The primary output of this research is a widely applicable application that comprises verified models for various stages, odds of survival, symptoms, and outcomes. The collection of these predictive models will help doctors make decisions.

4. Discussion

This application can be considered a “model zoo” for academics and medical professionals who are well-versed in the medical ramifications of various cancer forms. None of the models are intended to replace clinical judgment; rather, they are all intended to advance research. The open-source application is not meant for usage by laypeople without assistance (e.g., patients). It is important to emphasize that this manuscript and application are currently only prototypes. The inclusion of all models that satisfy the selection criteria is not claimed. Similarly, any models that are not available on the platform right now should not be viewed as a cause for concern or as a rejection of their validity.

For heightened patient privacy, models that require medical (DICOM) images are not incorporated, as the pipeline does not currently have the ability to check that such uploaded data was properly anonymized. By working together with outside organizations (such as hospitals) that are in charge of preserving the privacy of such data, such machine learning models will be incorporated. In future iterations of the website, it will also be possible to categorize models according to the outcome they are modeling, as well as divide models according to the kind of input data they need. This will result in a more structured semantic-based organization. When the division of models was done based on the result being modeled, there will be dedicated website pages that compare models created to predict a specific outcome.

The models have not been validated for individual use; but rather, only in clinical cohort research. These models should not be used by patients directly and should only be used by doctors who are knowledgeable about the complexity of cancer types. The main intention of these models is to inform doctors and they should not be used for decision support.

Researchers should view this work as an invitation to use this application, with the ability to hide the code from the user while still providing full functionality. Researchers’ models will be successfully integrated with the aid of the application itself. This will generate synergies that will inevitably speed up oncology-related AI research. Additionally, it will prevent models from being unnoticed and underutilized, which frequently occurs when numerous publications on the same general topic are released quickly.
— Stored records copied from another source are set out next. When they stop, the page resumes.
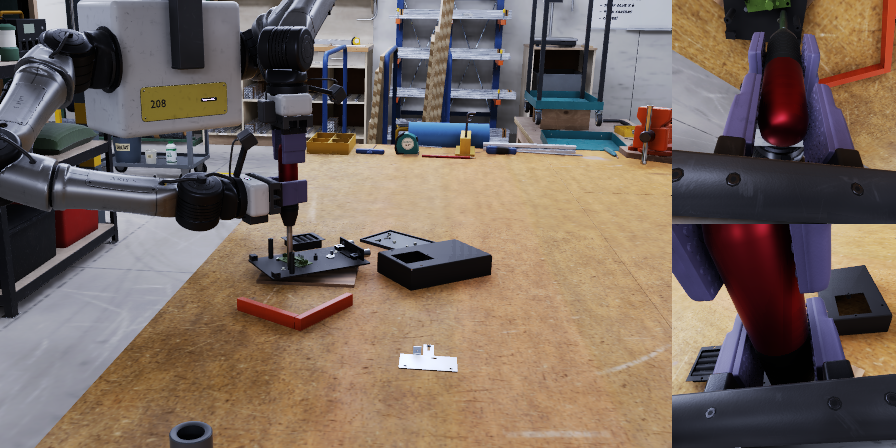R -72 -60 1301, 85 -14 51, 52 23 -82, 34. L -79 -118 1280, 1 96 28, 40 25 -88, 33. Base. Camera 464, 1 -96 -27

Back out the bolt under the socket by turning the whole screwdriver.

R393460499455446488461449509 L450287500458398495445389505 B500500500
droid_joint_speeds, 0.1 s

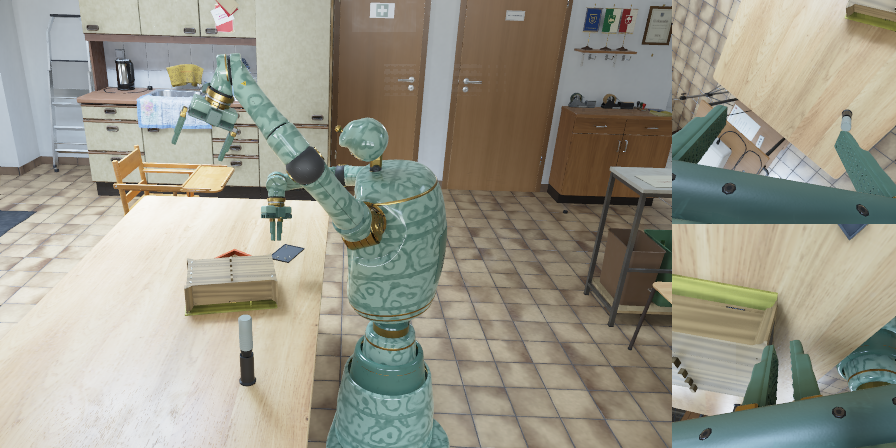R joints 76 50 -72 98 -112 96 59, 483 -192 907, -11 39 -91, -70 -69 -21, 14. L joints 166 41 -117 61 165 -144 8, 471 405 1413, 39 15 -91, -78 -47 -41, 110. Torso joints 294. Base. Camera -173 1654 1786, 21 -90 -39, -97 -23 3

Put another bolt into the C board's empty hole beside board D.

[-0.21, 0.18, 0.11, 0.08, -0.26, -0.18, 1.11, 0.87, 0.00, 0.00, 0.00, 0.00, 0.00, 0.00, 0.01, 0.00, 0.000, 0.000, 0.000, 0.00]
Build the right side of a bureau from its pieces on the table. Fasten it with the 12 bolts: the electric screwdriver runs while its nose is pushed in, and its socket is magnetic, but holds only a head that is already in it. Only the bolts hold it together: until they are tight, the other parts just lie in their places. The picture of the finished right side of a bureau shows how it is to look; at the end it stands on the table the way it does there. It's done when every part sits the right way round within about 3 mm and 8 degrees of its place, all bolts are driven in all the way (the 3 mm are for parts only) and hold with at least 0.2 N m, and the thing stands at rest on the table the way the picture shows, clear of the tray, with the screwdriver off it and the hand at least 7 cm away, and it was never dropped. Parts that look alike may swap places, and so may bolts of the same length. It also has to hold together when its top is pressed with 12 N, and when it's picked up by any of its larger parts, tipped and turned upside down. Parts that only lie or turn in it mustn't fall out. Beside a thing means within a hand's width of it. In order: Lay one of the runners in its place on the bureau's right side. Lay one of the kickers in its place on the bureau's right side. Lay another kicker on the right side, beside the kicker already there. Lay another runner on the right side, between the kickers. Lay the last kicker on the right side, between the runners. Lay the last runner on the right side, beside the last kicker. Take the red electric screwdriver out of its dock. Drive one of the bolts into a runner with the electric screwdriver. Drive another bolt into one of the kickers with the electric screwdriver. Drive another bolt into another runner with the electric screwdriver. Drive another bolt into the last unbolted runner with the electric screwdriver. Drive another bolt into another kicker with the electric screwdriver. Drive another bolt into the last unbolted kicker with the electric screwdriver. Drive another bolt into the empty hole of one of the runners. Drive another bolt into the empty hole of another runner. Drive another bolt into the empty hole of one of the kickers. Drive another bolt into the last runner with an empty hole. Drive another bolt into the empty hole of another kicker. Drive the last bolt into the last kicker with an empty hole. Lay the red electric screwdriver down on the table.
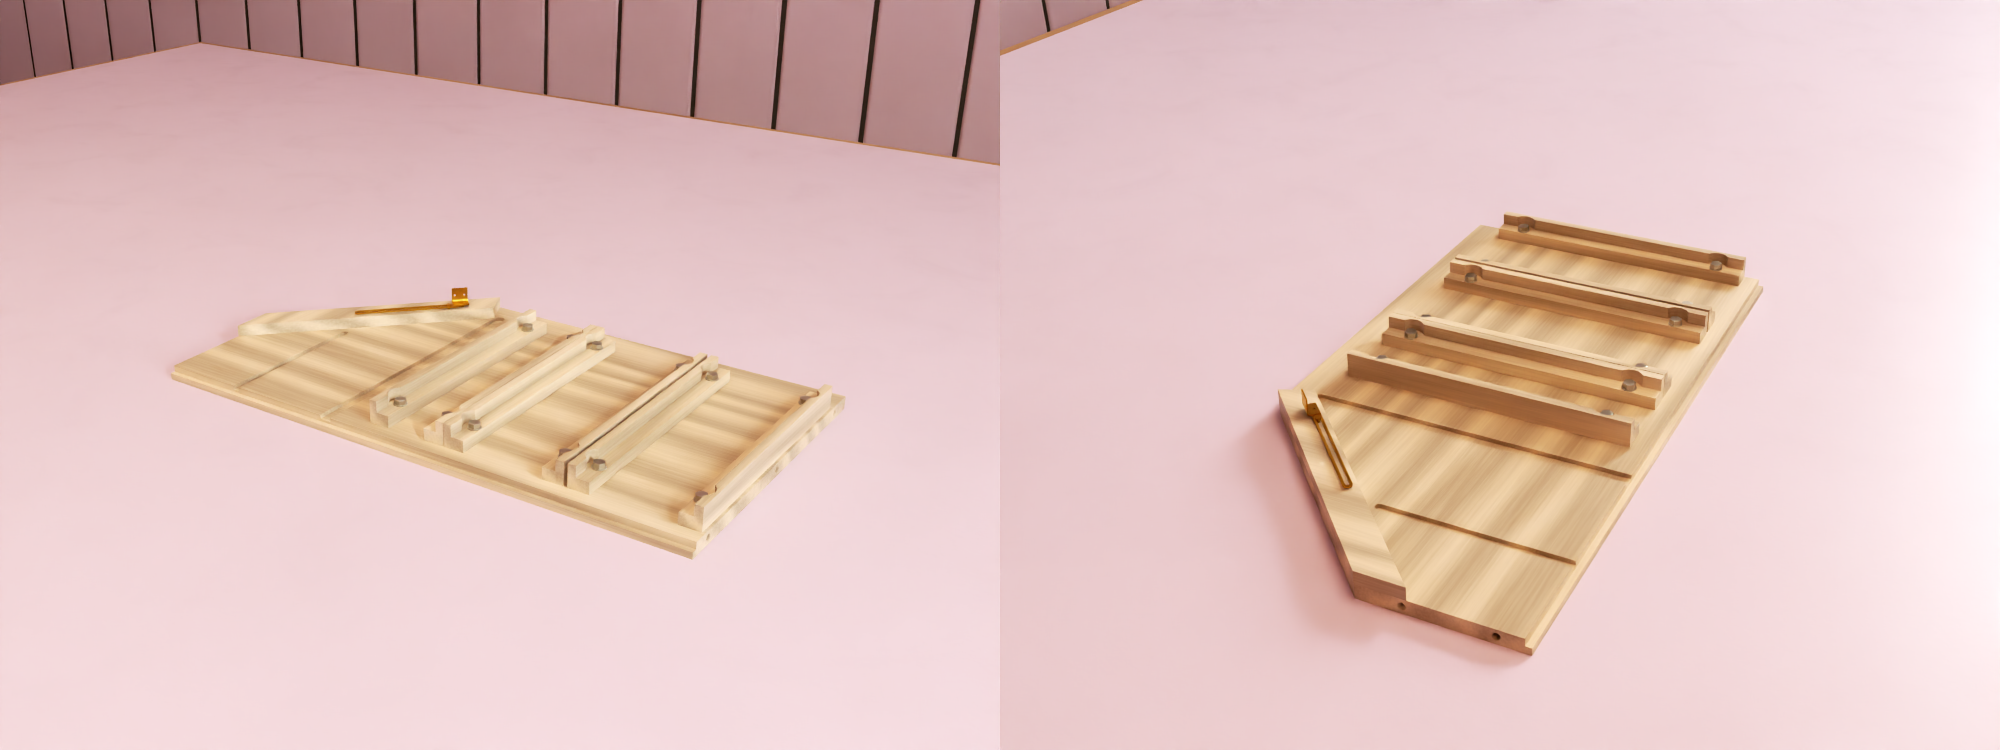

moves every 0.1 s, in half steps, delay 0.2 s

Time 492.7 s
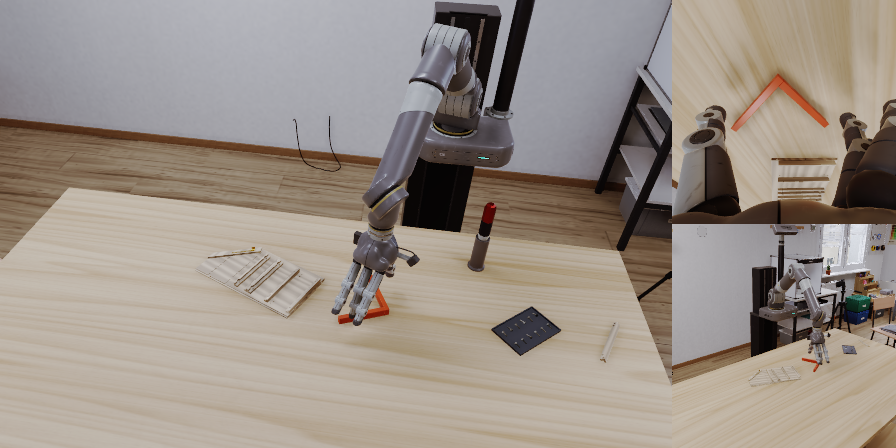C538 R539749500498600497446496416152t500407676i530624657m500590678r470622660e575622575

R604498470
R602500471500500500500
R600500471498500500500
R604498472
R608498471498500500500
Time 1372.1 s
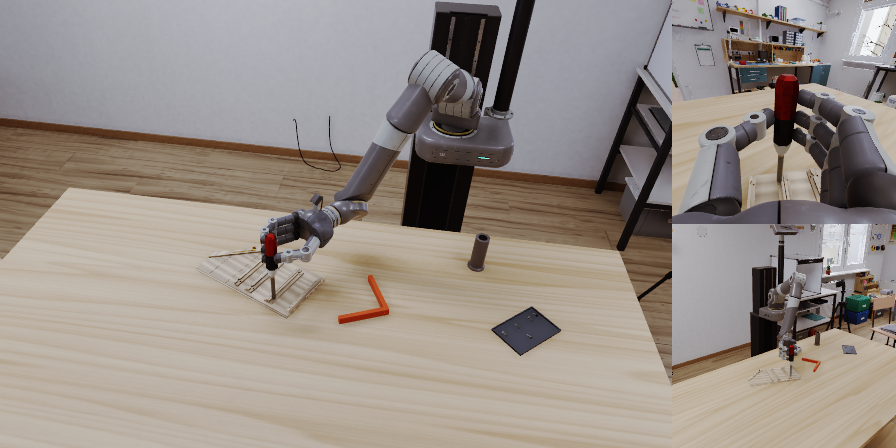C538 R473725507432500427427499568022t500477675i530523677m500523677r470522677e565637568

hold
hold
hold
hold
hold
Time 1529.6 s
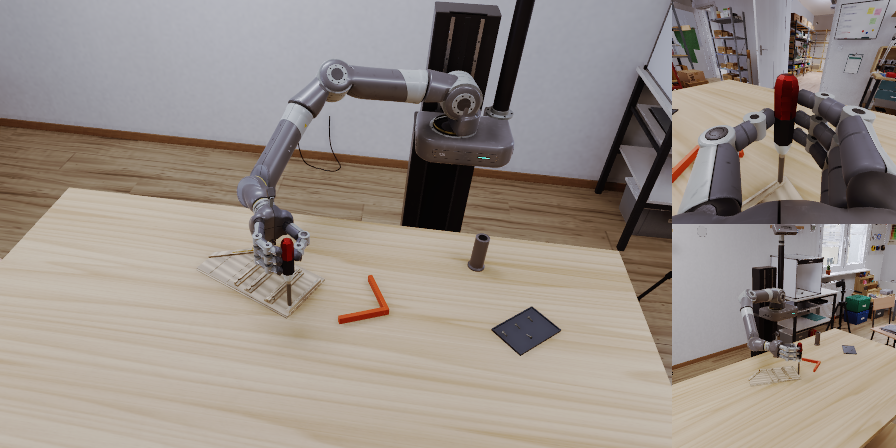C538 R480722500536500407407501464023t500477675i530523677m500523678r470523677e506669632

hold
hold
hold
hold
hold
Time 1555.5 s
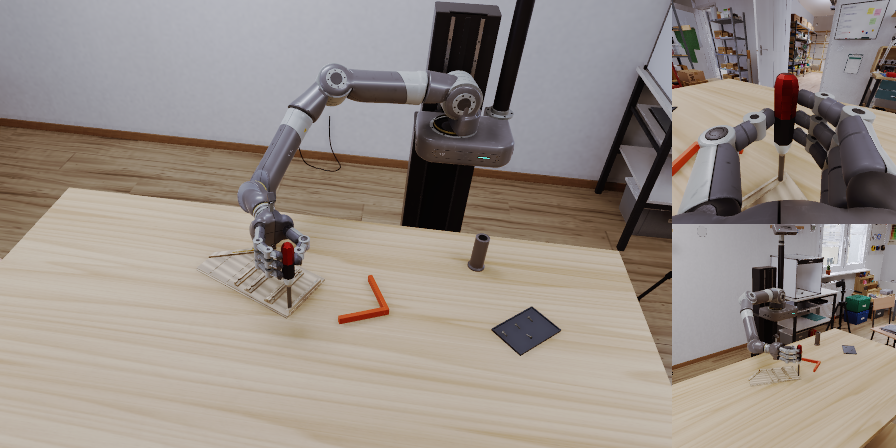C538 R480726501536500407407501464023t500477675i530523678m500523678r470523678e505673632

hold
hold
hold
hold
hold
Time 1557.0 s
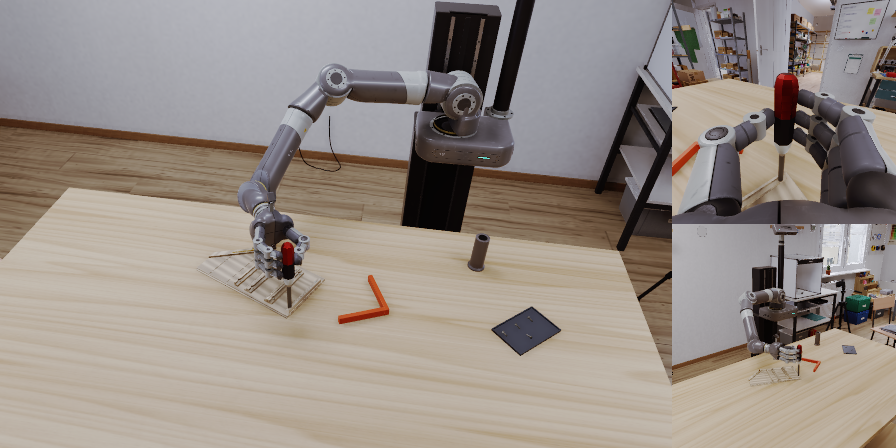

There are certain limitations to the technique employed to extract regression model coefficients from a nomogram. One limitation is that the resolution of the published model significantly impacts accuracy. Another limitation is that even though the model coefficients may be retrieved, a nomogram cannot be used to determine the standard error for the parameter coefficients [48]. However, the technique may be employed with any nomogram, making it a useful tool.

By encouraging more researchers to submit their work via this application, hopefully, the number of curated models will increase and the application can continue to serve the public. This will be accomplished as a result of an increase in staff via the Optima Grant, who will perform monthly checks for the new models. The three prerequisites are (1) open-access papers with a clear, implementable model description; (2) papers with a minimum of 10 citations; (3) models of TRIPOD 3 and 4.

5. Conclusions

The repository accessible at https://ai4cancer-ai.herokuapp.com (accessed on 1 April 2022), in the current prototype level, contains 18 proven machine learning models to assist doctors in making decisions on patient care for a variety of cancer types. Other researchers can make use of this technique for deriving regression coefficients from nomograms. As a result, research teams are being urged to disseminate their models globally.